How long does it take to use ai for incident response automation?

For a straightforward setup, expect 30 minutes to 2 hours depending on your familiarity with the tools involved. Complex configurations with custom requirements may take longer. Having your credentials and environment ready before starting saves significant time.

What are the most common mistakes to avoid?

The most frequent issues are skipping prerequisite steps, using outdated package versions, and not reading error messages carefully. Follow the steps in order, verify each one works before moving on, and check the official documentation if something behaves unexpectedly.

Do I need prior experience to follow this guide?

Basic familiarity with the relevant tools and command line is helpful but not strictly required. Each step is explained with context. If you get stuck, the official documentation for each tool covers fundamentals that may fill in knowledge gaps.

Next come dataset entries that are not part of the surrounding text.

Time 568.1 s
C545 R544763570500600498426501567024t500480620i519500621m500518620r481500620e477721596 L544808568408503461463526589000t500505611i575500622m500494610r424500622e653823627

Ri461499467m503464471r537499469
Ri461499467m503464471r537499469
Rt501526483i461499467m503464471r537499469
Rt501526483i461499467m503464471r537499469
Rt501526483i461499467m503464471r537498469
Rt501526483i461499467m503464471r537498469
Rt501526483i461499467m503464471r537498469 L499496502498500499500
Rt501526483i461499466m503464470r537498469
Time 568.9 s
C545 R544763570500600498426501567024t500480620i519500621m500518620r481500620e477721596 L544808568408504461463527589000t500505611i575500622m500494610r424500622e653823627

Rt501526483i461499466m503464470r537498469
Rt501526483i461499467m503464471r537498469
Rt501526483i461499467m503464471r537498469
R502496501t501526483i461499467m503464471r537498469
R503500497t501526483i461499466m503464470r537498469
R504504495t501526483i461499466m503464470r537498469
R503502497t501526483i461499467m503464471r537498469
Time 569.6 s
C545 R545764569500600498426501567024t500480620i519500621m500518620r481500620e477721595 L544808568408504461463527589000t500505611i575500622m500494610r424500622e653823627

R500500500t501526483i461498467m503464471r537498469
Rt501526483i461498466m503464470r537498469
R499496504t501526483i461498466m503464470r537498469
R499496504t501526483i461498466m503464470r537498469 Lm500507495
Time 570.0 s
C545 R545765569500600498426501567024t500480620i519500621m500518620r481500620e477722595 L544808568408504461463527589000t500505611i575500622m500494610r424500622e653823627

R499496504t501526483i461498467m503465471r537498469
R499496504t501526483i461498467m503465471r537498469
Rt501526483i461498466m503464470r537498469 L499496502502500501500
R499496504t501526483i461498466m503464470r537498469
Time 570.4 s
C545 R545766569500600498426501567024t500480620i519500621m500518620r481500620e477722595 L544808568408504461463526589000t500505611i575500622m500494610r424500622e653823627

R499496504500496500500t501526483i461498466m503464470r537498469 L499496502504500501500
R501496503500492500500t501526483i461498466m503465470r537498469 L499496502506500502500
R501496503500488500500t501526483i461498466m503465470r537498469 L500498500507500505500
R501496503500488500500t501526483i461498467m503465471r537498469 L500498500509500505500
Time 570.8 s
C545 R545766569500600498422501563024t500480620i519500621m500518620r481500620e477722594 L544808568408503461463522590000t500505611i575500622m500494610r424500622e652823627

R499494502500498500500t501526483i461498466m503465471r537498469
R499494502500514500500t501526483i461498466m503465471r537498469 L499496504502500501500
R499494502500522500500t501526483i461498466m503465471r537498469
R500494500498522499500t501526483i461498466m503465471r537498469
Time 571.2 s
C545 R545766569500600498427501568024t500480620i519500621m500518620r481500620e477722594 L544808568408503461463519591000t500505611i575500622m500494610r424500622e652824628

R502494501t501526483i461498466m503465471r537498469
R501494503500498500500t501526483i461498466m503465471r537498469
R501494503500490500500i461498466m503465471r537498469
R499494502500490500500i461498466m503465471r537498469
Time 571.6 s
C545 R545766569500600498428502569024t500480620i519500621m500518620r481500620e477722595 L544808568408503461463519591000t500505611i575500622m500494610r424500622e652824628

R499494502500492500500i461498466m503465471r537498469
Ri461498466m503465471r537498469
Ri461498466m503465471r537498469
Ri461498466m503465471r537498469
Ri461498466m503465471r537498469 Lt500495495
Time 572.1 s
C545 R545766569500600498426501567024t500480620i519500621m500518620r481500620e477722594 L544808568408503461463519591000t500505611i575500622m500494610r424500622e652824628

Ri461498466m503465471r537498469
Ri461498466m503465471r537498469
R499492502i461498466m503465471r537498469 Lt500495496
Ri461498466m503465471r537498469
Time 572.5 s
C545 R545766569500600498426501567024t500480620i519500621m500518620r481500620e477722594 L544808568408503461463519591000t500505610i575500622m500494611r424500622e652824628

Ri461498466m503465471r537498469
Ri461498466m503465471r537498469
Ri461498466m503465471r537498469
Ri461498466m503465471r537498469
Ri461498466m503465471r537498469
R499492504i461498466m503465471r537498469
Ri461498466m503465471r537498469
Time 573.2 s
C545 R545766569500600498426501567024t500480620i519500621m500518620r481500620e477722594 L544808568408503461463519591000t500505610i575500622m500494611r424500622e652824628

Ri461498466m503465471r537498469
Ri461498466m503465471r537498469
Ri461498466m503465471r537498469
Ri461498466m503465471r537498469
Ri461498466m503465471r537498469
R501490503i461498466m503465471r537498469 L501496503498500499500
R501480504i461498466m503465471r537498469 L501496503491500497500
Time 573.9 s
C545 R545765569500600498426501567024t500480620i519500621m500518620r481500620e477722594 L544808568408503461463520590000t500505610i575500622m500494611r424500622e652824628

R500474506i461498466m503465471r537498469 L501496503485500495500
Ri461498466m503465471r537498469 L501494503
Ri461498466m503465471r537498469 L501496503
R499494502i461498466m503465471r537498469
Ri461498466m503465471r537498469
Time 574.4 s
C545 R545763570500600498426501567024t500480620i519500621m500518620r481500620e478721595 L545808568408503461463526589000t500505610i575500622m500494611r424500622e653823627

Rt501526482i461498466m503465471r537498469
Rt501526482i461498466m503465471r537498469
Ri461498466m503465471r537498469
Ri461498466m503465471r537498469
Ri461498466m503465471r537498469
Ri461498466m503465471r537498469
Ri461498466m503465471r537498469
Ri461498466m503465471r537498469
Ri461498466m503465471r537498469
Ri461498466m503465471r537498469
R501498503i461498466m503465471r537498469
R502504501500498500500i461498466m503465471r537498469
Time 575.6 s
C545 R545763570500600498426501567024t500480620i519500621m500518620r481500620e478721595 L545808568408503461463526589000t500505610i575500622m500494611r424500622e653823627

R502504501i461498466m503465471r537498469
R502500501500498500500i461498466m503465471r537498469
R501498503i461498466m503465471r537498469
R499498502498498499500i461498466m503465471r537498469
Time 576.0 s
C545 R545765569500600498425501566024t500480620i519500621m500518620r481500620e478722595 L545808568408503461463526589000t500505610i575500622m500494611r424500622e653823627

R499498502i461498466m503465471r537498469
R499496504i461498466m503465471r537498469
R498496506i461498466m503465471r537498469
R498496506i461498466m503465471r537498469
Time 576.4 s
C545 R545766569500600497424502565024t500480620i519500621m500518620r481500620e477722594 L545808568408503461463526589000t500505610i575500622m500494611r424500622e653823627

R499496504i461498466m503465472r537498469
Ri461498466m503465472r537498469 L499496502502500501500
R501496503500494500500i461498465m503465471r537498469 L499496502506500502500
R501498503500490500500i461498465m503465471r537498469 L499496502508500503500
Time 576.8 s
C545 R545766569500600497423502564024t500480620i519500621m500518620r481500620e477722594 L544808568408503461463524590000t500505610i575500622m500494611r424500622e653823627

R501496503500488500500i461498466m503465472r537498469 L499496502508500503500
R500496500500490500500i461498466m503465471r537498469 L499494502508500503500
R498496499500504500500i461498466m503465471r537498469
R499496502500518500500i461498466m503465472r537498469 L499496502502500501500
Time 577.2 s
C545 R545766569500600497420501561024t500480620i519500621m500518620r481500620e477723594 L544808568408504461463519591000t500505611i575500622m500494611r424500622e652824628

Will this work with my existing CI/CD pipeline?

The core concepts apply across most CI/CD platforms, though specific syntax and configuration differ. You may need to adapt file paths, environment variable names, and trigger conditions to match your pipeline tool. The underlying workflow logic stays the same.

Where can I get help if I run into issues?

Start with the official documentation for each tool mentioned. Stack Overflow and GitHub Issues are good next steps for specific error messages. Community forums and Discord servers for the relevant tools often have active members who can help with setup problems.